Not like that's a bad thing but let's be real we don't have so many of those out there,our economy is hard enough so everyone is a general manager of the little change they earn, so why not pick your own man or woman and build that million naira dollar empire together?

Like I said earlier I'm no expert in these marriage thing either but one of the major reasons I wrote this is to let people know that as much as it is good to build your home on Christ, he would not come down and work it out for you, I stand to be corrected. But I think its your job to work out your marriage with fear and trembling. Even the bible says faith without works is dead so asides putting faith and belief in God to make your marriage a great one it requires your effort and no it's not just some minimal effort but thoughtful , planned and consistent effort from both parties.
Let that CCT formula never ever be forgotten; Communication(not just wetin we go chop this night kinda talk but are you happy being married to me kinda talk on a regular so things can keep improving,share thoughts and ideas)
Care(not just i love you after each phone call but how far with your goals for the year that's some deep level of caring and commitment to your spouse,the little things count)
Trust( don't get all paranoid because that lady admired his dressing, quit the where were you 2 minutes ago questions trust your spouse and be trust worthy too).

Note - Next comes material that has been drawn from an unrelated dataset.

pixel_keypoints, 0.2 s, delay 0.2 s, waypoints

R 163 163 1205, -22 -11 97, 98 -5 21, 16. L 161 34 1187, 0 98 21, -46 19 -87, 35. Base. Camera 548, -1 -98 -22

All in all marriage is a full time job there is no part-time to it, so be ready to "work, work , work, work ,work, work" in Rihanna's voice.

Marriage can be beautiful,ask couples who have done for it 40 years and counting but it's not beans Mehn!

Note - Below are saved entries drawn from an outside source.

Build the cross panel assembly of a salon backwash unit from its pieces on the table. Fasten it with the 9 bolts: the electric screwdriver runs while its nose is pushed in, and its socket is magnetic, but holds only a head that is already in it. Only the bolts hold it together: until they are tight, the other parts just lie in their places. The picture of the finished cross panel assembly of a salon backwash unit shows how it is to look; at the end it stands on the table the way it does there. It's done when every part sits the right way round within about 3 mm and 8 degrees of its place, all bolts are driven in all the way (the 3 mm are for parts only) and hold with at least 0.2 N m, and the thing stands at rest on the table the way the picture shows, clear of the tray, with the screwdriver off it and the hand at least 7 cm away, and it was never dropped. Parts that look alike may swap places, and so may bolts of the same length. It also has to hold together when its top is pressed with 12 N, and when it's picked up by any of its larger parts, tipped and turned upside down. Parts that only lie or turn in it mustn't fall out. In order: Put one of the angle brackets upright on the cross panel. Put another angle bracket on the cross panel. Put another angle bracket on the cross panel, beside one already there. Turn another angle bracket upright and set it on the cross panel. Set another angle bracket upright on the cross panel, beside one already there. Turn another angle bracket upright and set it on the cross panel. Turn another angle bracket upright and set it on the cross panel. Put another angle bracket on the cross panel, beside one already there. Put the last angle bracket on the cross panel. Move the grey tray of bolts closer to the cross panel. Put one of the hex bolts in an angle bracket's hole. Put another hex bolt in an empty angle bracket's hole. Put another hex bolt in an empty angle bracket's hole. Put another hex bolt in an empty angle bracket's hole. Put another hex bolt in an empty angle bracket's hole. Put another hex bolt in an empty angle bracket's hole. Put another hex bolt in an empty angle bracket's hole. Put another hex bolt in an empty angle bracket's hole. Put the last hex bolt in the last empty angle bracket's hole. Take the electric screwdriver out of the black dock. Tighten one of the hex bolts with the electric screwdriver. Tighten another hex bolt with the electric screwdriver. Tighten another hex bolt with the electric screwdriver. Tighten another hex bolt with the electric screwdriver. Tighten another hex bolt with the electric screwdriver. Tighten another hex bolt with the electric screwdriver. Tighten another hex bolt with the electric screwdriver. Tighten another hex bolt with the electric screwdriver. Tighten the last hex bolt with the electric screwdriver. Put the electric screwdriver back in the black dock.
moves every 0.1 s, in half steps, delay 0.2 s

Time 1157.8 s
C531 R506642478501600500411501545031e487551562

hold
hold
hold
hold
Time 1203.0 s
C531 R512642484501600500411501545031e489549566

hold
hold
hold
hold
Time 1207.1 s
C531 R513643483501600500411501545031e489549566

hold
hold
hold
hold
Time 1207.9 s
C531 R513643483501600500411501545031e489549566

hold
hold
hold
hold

For y'all who are not married yet, please do a lot of getting to know each other and let God guide you.
Be sure you can stick to that person when the beauty and charm begin to fade and when the money goes honey would you be ready to stay?

Think about it!

Those are my thoughts, so if you ask me i think Marriage is worth it.

Marriage is honourable in all!

A/N: What are your thoughts?
do you agree to the fact that marriage is worth it? Don't just read, please share your views

Till i write you again...Toodles.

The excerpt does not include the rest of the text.